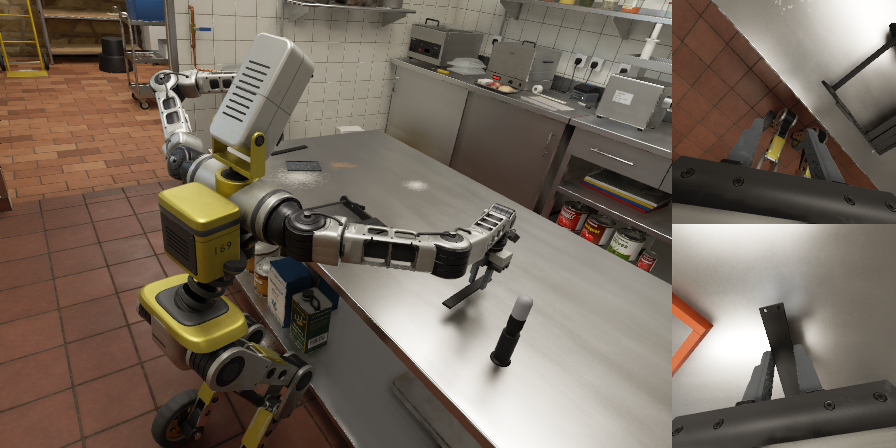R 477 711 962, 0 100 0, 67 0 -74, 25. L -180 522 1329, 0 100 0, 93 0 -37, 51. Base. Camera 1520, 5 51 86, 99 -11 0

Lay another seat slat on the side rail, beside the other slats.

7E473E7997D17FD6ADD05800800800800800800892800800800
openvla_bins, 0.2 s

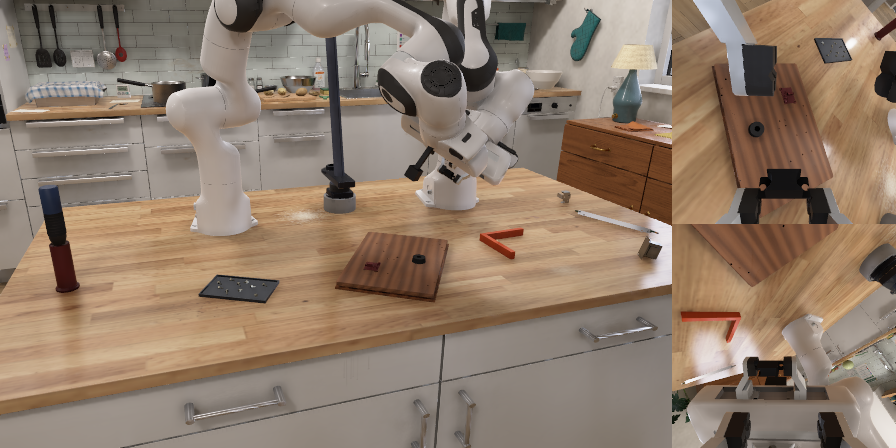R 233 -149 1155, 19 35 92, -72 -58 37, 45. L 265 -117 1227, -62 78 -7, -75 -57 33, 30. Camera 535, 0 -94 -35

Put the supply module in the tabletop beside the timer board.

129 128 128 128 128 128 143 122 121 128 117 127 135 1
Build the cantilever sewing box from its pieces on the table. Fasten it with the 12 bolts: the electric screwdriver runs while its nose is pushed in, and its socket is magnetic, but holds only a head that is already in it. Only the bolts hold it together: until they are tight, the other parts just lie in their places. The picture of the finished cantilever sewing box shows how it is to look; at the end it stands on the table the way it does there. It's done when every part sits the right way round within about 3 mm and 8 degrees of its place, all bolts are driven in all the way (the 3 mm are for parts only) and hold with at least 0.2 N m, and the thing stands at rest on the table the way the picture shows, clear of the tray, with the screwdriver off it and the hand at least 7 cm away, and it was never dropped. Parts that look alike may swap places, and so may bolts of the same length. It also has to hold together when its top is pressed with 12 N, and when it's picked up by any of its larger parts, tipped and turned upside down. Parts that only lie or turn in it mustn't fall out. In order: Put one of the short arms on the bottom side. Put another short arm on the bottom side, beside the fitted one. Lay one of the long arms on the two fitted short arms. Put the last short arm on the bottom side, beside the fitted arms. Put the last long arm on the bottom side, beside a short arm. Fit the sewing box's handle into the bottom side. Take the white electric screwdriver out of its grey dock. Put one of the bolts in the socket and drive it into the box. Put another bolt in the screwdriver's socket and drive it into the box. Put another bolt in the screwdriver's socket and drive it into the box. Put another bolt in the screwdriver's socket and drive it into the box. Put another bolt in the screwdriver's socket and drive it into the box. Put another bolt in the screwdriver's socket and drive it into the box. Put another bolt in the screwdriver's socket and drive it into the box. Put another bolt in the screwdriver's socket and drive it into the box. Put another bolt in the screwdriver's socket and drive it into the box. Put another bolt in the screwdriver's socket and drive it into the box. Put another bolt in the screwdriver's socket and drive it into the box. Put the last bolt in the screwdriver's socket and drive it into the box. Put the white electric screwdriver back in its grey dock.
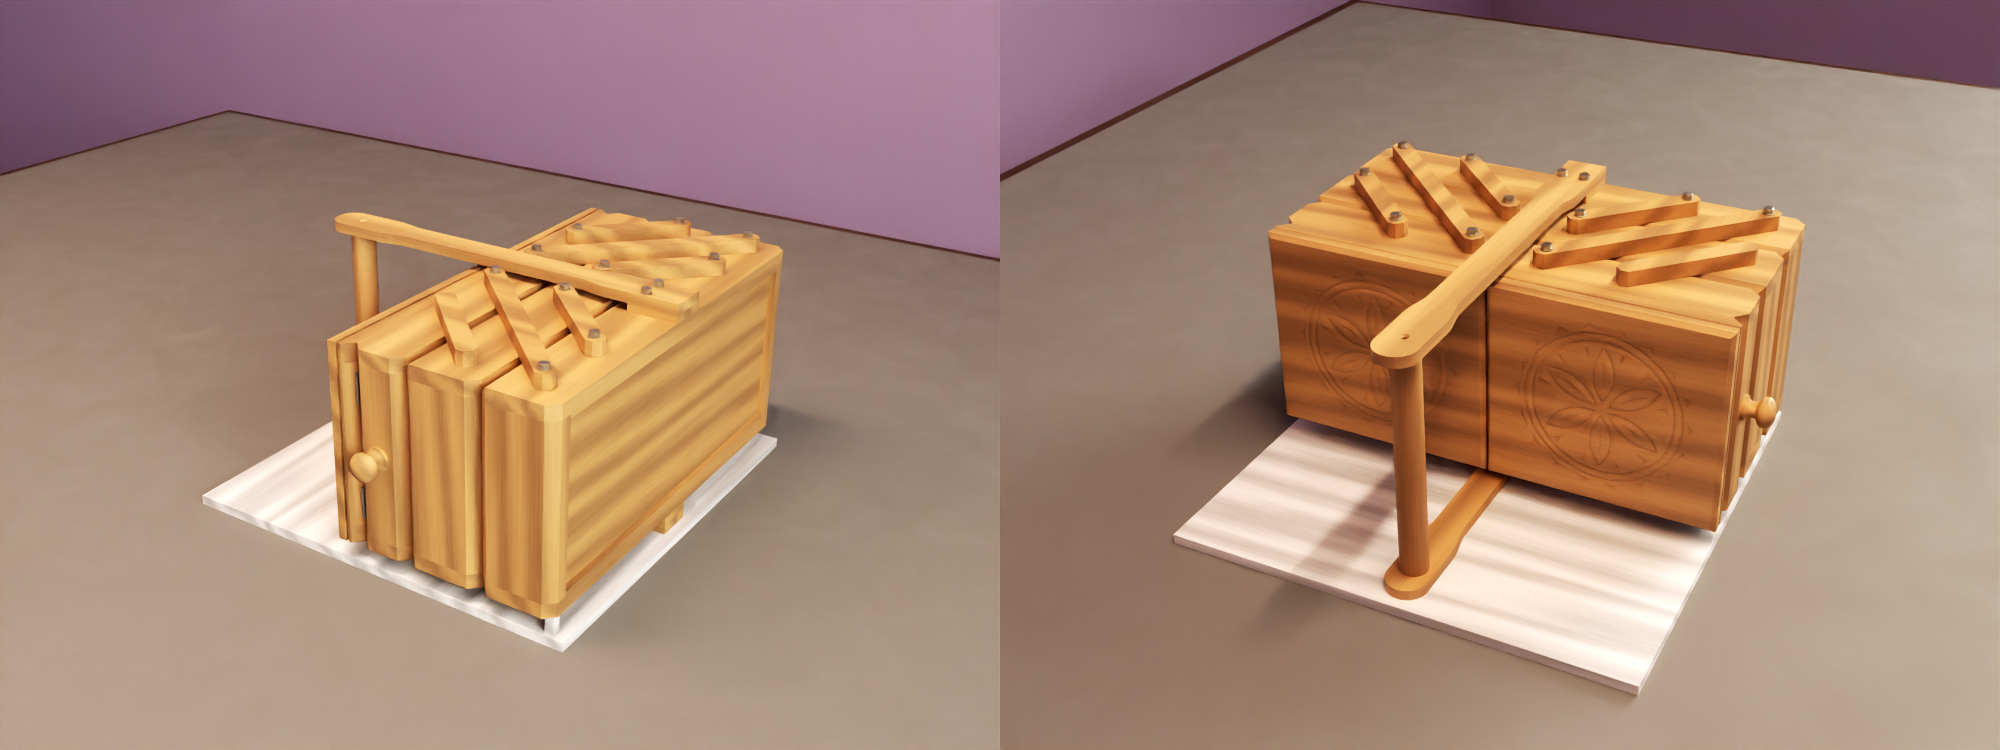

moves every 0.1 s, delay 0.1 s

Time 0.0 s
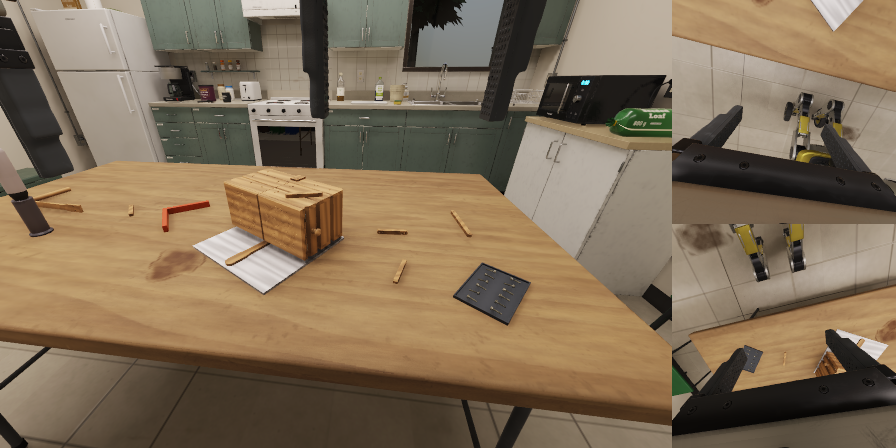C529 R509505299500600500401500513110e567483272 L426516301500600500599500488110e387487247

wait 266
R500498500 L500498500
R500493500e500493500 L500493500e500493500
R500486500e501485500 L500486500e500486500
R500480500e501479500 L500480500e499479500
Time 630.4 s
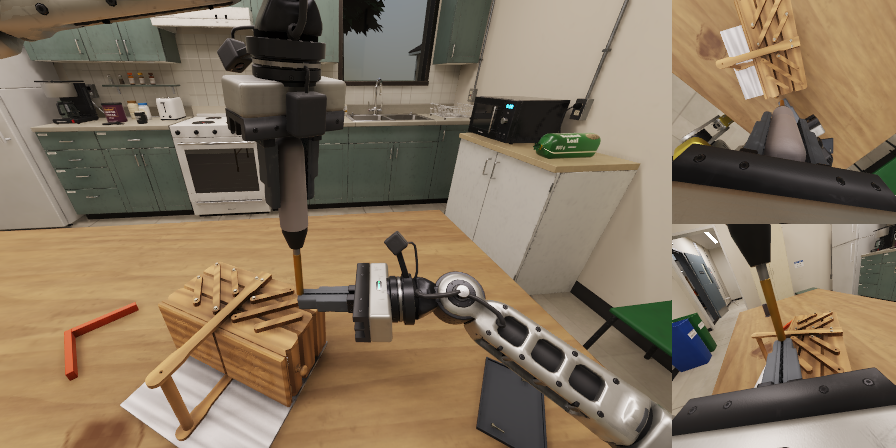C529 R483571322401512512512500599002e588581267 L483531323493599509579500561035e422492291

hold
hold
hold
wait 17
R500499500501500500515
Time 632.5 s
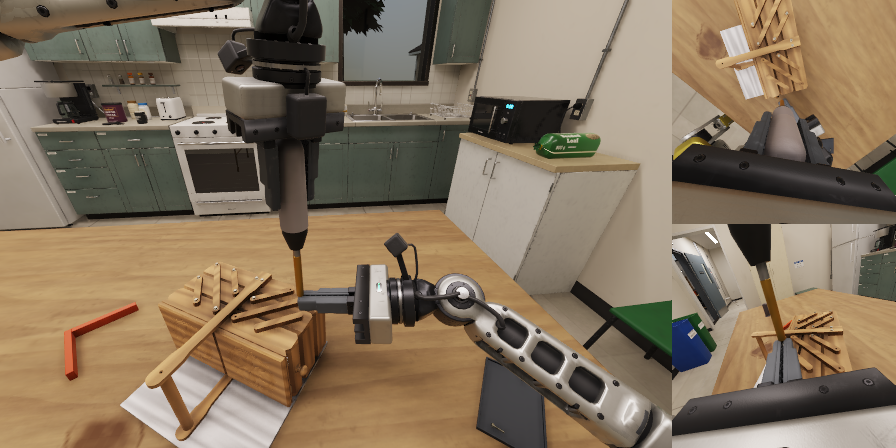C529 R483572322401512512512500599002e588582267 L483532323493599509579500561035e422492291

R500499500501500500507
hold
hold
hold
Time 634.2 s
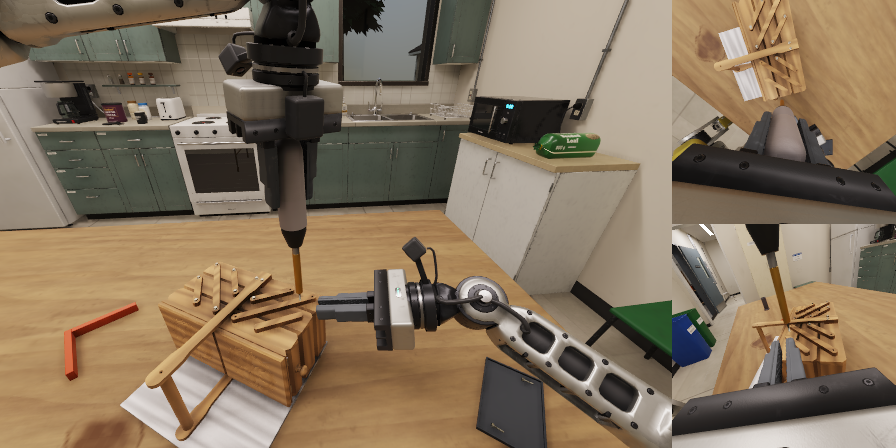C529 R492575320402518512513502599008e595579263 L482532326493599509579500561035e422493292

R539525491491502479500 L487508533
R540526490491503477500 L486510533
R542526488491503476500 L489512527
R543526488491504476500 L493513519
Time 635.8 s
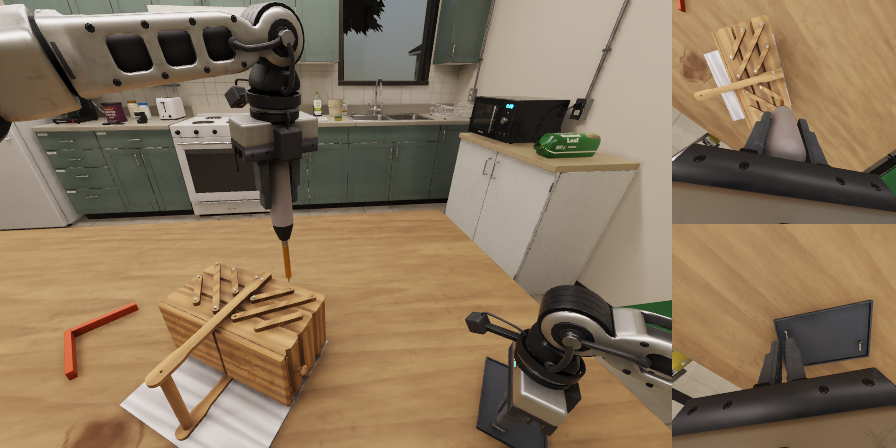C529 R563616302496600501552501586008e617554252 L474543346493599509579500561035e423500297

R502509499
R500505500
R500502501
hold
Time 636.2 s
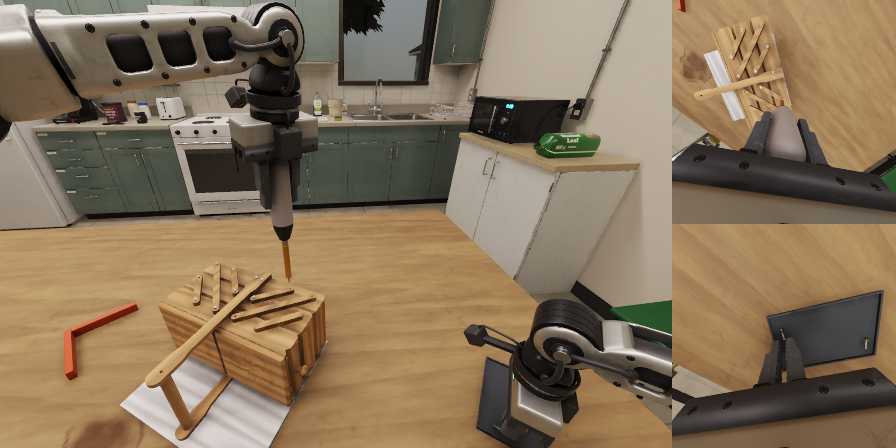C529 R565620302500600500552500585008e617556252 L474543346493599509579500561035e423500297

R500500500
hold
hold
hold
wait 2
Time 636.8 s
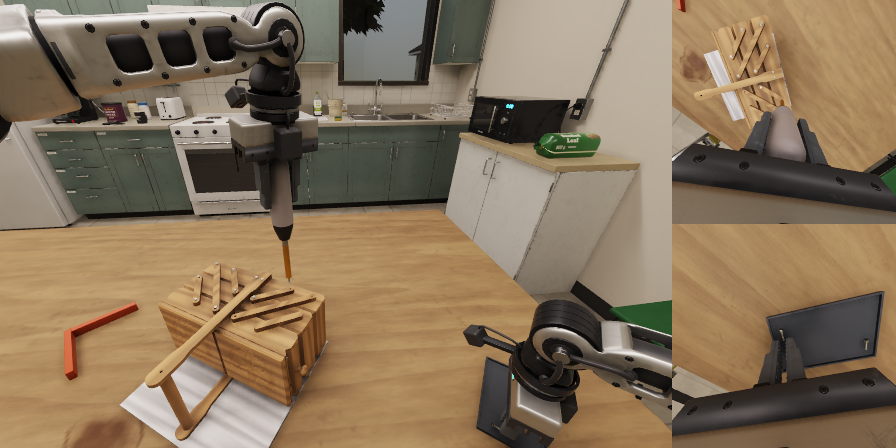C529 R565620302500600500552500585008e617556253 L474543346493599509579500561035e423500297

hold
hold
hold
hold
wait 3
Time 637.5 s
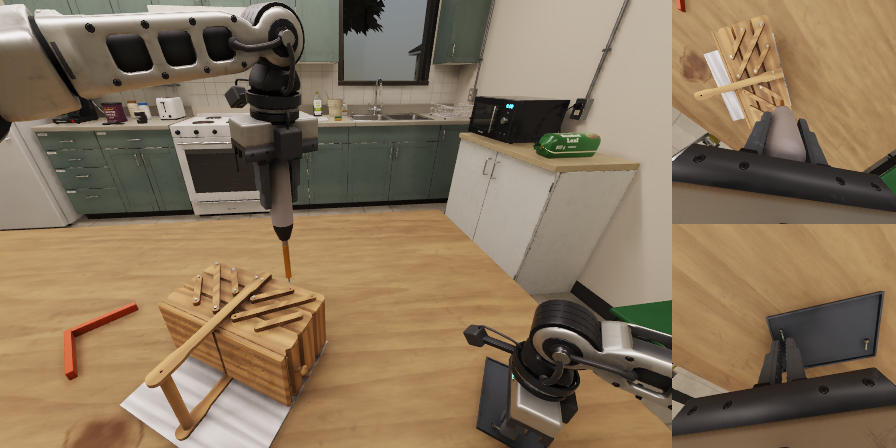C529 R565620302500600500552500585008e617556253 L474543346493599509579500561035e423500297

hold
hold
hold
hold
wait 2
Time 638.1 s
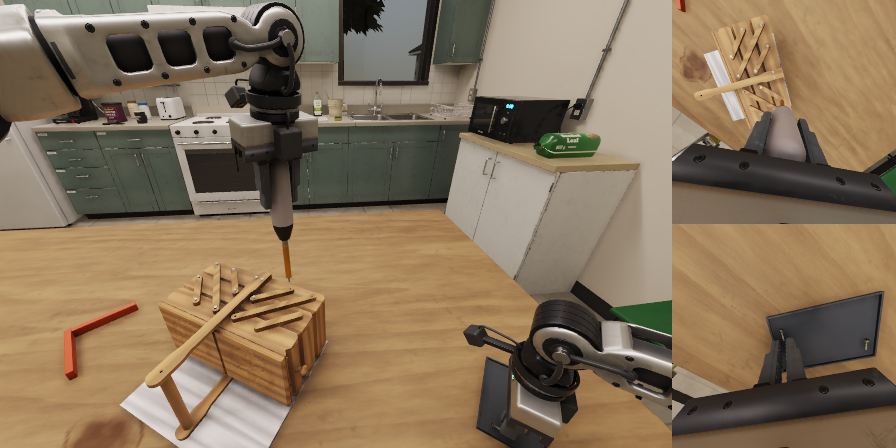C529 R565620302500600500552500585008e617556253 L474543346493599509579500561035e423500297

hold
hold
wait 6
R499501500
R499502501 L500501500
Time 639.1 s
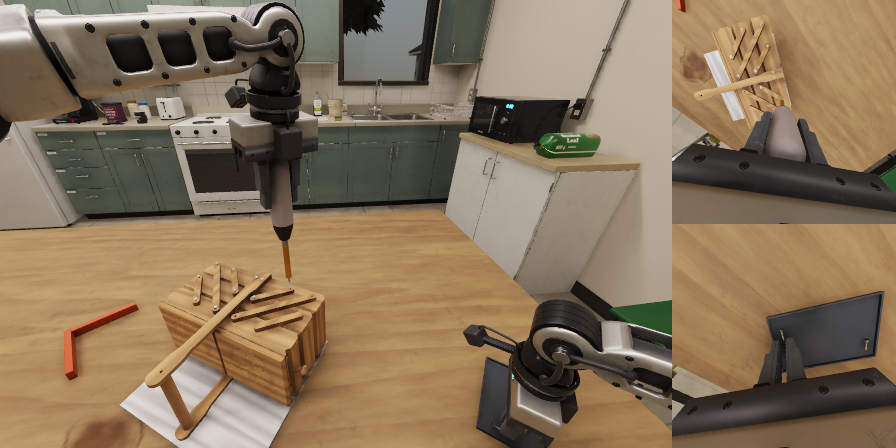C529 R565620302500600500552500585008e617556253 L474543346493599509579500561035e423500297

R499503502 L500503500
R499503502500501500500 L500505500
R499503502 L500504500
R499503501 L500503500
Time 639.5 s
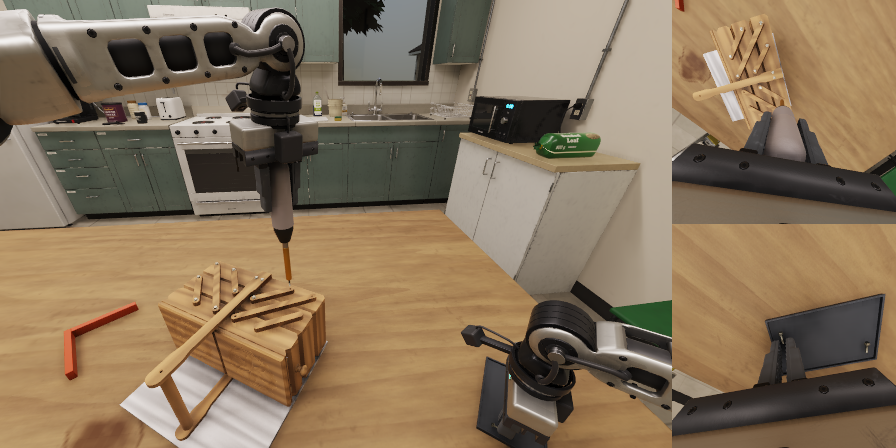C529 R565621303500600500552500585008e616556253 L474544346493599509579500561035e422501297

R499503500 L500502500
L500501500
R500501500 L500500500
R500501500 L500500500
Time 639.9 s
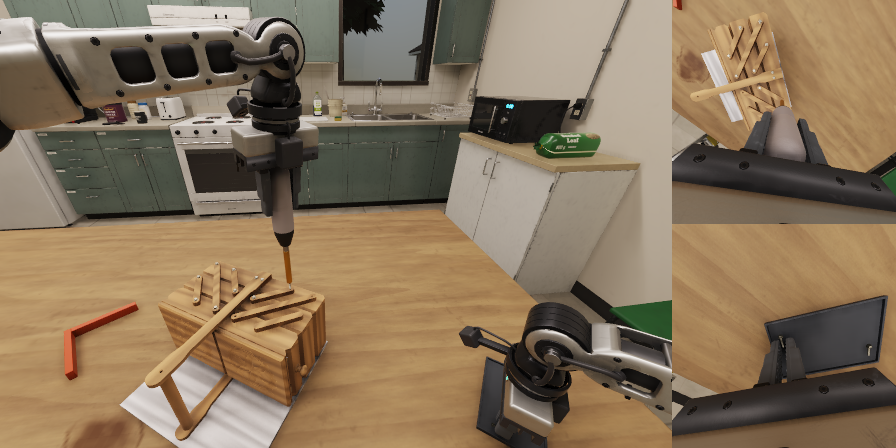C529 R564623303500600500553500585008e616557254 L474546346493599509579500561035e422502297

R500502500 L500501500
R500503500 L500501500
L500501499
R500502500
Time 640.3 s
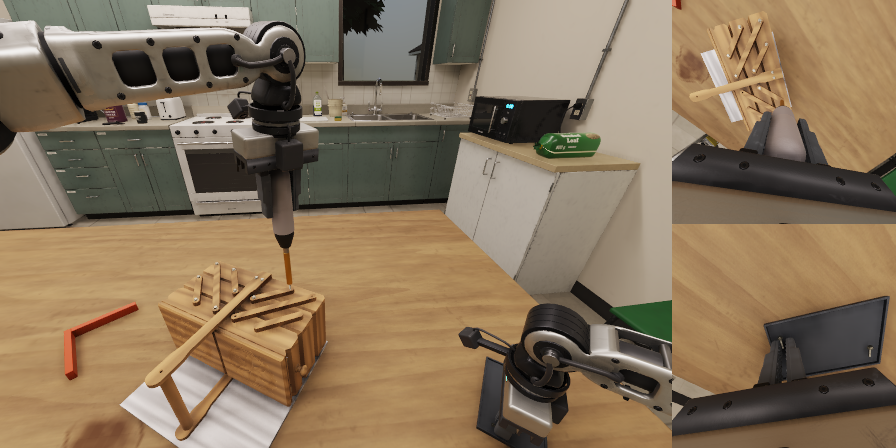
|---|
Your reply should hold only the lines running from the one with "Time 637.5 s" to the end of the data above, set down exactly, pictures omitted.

Time 637.5 s
C529 R565620302500600500552500585008e617556253 L474543346493599509579500561035e423500297

hold
hold
hold
hold
wait 2
Time 638.1 s
C529 R565620302500600500552500585008e617556253 L474543346493599509579500561035e423500297

hold
hold
wait 6
R499501500
R499502501 L500501500
Time 639.1 s
C529 R565620302500600500552500585008e617556253 L474543346493599509579500561035e423500297

R499503502 L500503500
R499503502500501500500 L500505500
R499503502 L500504500
R499503501 L500503500
Time 639.5 s
C529 R565621303500600500552500585008e616556253 L474544346493599509579500561035e422501297

R499503500 L500502500
L500501500
R500501500 L500500500
R500501500 L500500500
Time 639.9 s
C529 R564623303500600500553500585008e616557254 L474546346493599509579500561035e422502297

R500502500 L500501500
R500503500 L500501500
L500501499
R500502500
Time 640.3 s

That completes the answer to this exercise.